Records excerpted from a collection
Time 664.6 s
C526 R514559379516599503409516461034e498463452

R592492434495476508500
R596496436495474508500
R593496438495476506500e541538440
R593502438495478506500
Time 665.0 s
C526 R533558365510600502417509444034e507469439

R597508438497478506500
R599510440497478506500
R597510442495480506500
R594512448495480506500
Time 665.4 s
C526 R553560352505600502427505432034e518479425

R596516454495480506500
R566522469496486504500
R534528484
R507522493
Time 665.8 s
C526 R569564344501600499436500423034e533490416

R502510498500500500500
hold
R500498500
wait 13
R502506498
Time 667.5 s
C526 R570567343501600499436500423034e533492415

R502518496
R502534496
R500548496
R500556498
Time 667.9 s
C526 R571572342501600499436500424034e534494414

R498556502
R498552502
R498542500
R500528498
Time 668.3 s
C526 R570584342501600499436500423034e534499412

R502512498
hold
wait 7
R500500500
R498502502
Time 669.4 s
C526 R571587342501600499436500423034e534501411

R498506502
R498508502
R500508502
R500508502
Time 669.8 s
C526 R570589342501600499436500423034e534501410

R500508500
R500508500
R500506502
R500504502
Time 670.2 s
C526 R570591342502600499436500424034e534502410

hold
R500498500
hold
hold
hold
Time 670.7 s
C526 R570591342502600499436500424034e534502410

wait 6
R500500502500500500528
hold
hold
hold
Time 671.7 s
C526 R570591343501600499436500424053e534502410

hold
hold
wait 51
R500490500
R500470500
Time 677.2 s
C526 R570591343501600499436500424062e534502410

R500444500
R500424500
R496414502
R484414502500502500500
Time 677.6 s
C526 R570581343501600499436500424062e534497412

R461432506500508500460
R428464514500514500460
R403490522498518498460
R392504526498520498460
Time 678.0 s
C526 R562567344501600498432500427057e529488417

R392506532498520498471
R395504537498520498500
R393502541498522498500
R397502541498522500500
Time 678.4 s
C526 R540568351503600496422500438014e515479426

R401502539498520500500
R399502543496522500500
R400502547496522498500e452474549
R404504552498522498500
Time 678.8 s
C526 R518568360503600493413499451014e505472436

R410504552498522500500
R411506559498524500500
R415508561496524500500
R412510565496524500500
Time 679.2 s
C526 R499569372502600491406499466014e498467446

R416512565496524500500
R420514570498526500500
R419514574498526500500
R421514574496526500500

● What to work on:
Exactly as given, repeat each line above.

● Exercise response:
Time 664.6 s
C526 R514559379516599503409516461034e498463452

R592492434495476508500
R596496436495474508500
R593496438495476506500e541538440
R593502438495478506500
Time 665.0 s
C526 R533558365510600502417509444034e507469439

R597508438497478506500
R599510440497478506500
R597510442495480506500
R594512448495480506500
Time 665.4 s
C526 R553560352505600502427505432034e518479425

R596516454495480506500
R566522469496486504500
R534528484
R507522493
Time 665.8 s
C526 R569564344501600499436500423034e533490416

R502510498500500500500
hold
R500498500
wait 13
R502506498
Time 667.5 s
C526 R570567343501600499436500423034e533492415

R502518496
R502534496
R500548496
R500556498
Time 667.9 s
C526 R571572342501600499436500424034e534494414

R498556502
R498552502
R498542500
R500528498
Time 668.3 s
C526 R570584342501600499436500423034e534499412

R502512498
hold
wait 7
R500500500
R498502502
Time 669.4 s
C526 R571587342501600499436500423034e534501411

R498506502
R498508502
R500508502
R500508502
Time 669.8 s
C526 R570589342501600499436500423034e534501410

R500508500
R500508500
R500506502
R500504502
Time 670.2 s
C526 R570591342502600499436500424034e534502410

hold
R500498500
hold
hold
hold
Time 670.7 s
C526 R570591342502600499436500424034e534502410

wait 6
R500500502500500500528
hold
hold
hold
Time 671.7 s
C526 R570591343501600499436500424053e534502410

hold
hold
wait 51
R500490500
R500470500
Time 677.2 s
C526 R570591343501600499436500424062e534502410

R500444500
R500424500
R496414502
R484414502500502500500
Time 677.6 s
C526 R570581343501600499436500424062e534497412

R461432506500508500460
R428464514500514500460
R403490522498518498460
R392504526498520498460
Time 678.0 s
C526 R562567344501600498432500427057e529488417

R392506532498520498471
R395504537498520498500
R393502541498522498500
R397502541498522500500
Time 678.4 s
C526 R540568351503600496422500438014e515479426

R401502539498520500500
R399502543496522500500
R400502547496522498500e452474549
R404504552498522498500
Time 678.8 s
C526 R518568360503600493413499451014e505472436

R410504552498522500500
R411506559498524500500
R415508561496524500500
R412510565496524500500
Time 679.2 s
C526 R499569372502600491406499466014e498467446

R416512565496524500500
R420514570498526500500
R419514574498526500500
R421514574496526500500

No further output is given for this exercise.